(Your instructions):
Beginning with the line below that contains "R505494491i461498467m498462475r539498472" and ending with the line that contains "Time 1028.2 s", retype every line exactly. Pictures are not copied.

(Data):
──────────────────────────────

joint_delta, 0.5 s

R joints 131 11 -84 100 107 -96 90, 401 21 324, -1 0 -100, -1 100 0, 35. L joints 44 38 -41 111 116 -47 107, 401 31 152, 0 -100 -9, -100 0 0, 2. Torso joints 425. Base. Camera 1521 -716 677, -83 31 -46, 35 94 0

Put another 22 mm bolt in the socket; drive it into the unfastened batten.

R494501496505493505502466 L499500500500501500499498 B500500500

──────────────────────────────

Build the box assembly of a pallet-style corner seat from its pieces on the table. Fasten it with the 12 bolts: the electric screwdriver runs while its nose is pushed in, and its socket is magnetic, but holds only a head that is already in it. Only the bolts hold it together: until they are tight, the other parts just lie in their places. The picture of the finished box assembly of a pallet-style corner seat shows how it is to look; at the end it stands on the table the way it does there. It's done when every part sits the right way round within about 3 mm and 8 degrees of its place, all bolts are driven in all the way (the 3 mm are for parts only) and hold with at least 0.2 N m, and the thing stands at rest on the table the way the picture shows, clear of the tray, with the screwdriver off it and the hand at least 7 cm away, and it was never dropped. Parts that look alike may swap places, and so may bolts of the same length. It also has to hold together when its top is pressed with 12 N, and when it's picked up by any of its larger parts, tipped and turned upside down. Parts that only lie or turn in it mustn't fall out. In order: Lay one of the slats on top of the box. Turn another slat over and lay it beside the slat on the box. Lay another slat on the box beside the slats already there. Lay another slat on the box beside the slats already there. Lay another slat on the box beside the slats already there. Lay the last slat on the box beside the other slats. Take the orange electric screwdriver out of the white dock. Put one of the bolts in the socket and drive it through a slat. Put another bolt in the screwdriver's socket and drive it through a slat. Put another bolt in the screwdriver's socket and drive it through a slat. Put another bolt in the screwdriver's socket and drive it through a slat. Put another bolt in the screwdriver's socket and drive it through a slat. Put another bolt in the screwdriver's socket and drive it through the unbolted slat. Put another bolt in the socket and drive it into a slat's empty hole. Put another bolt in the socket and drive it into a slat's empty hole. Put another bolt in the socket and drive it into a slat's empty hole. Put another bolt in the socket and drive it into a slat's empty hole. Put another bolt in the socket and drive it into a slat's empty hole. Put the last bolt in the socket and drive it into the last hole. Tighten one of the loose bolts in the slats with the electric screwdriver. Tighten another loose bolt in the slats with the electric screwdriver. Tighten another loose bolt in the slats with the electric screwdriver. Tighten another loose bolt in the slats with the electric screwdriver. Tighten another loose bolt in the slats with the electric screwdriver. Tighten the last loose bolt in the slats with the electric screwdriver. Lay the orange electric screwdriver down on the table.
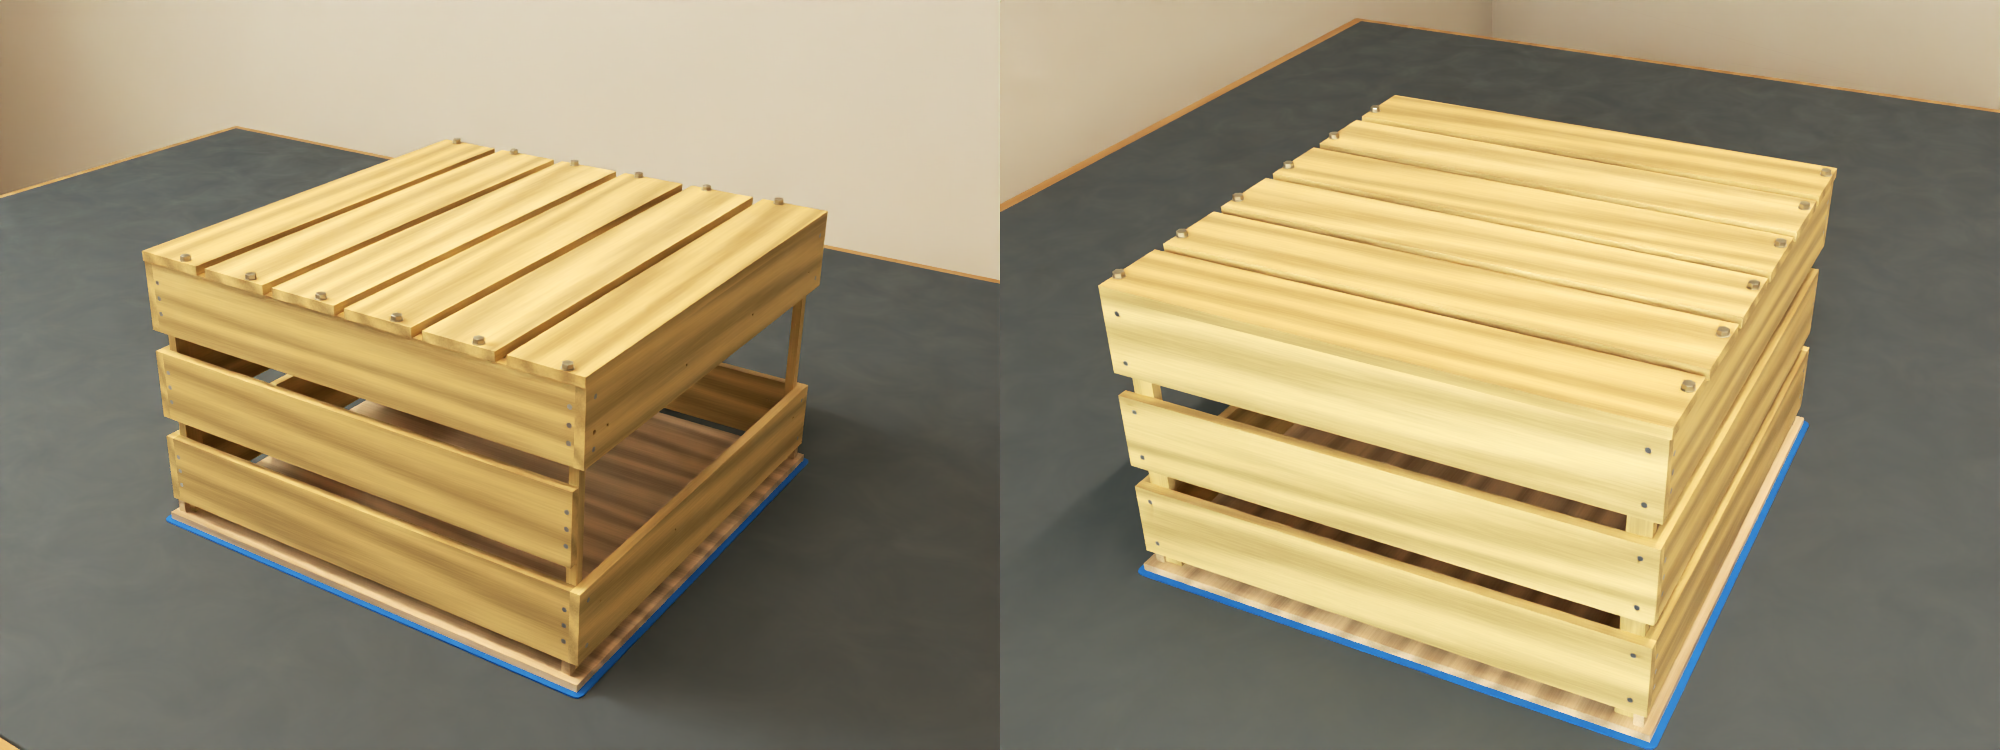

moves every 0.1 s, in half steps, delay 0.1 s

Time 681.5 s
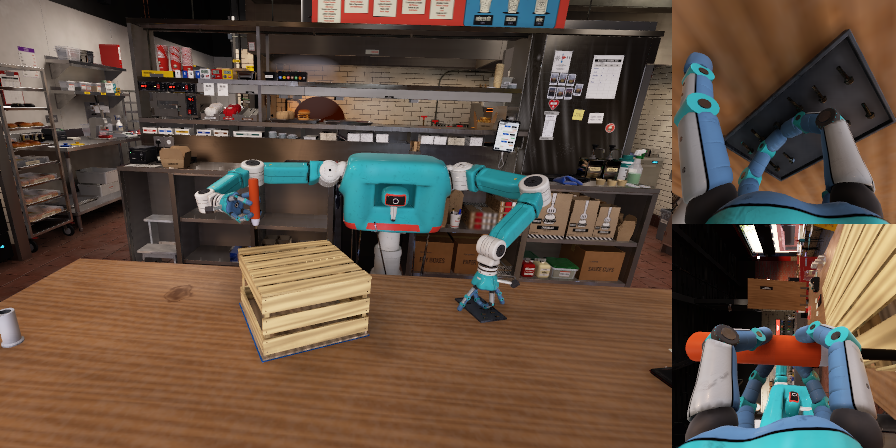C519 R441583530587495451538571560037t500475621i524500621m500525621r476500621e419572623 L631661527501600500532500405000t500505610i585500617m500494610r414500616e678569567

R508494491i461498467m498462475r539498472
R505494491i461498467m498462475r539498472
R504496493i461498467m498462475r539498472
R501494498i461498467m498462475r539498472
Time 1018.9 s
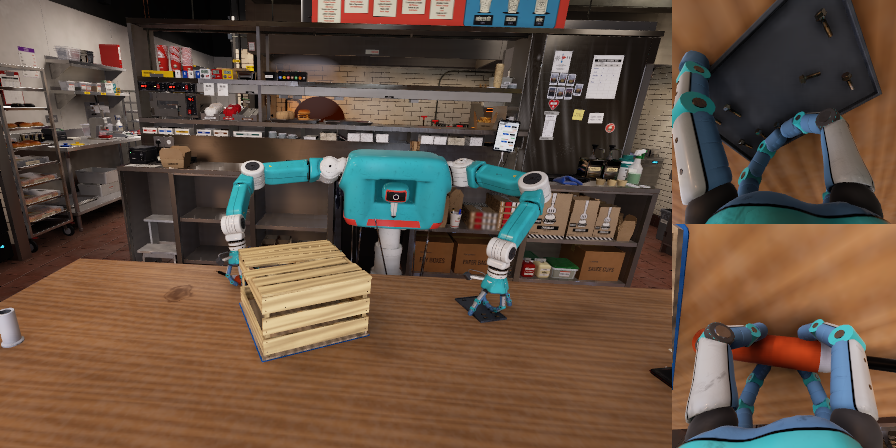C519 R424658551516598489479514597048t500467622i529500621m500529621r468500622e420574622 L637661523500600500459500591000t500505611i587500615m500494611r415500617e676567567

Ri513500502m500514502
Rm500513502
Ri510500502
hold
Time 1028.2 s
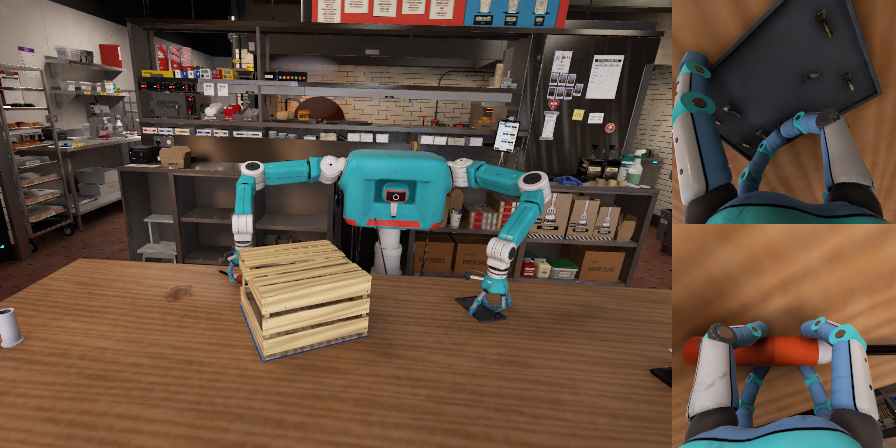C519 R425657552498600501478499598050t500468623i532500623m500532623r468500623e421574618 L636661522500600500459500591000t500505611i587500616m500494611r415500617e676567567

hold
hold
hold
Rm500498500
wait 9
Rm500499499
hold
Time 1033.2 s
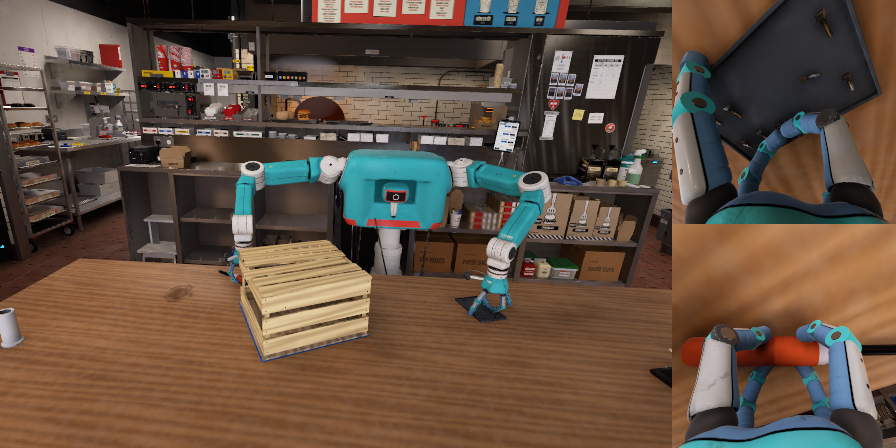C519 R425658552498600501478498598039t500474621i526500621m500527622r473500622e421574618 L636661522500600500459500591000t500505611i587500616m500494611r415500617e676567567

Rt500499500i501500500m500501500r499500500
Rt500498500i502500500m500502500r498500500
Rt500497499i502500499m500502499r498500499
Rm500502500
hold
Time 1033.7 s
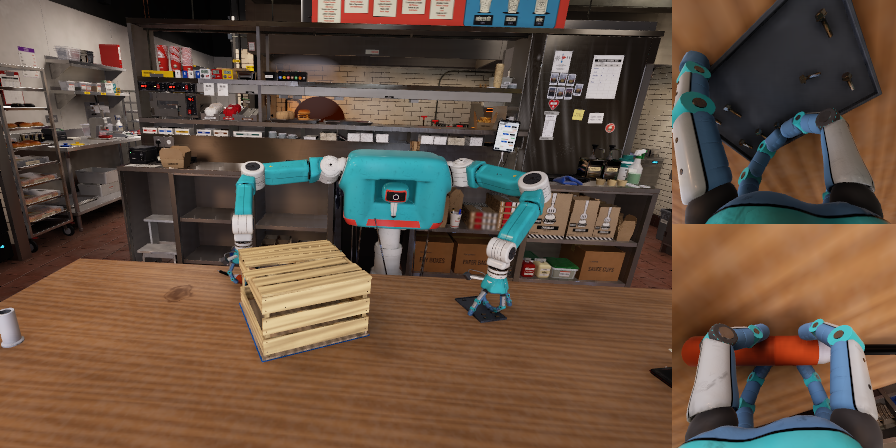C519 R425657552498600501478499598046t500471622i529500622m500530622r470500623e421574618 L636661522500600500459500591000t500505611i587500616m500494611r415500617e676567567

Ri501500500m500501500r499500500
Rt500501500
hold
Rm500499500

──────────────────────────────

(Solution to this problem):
R505494491i461498467m498462475r539498472
R504496493i461498467m498462475r539498472
R501494498i461498467m498462475r539498472
Time 1018.9 s
C519 R424658551516598489479514597048t500467622i529500621m500529621r468500622e420574622 L637661523500600500459500591000t500505611i587500615m500494611r415500617e676567567

Ri513500502m500514502
Rm500513502
Ri510500502
hold
Time 1028.2 s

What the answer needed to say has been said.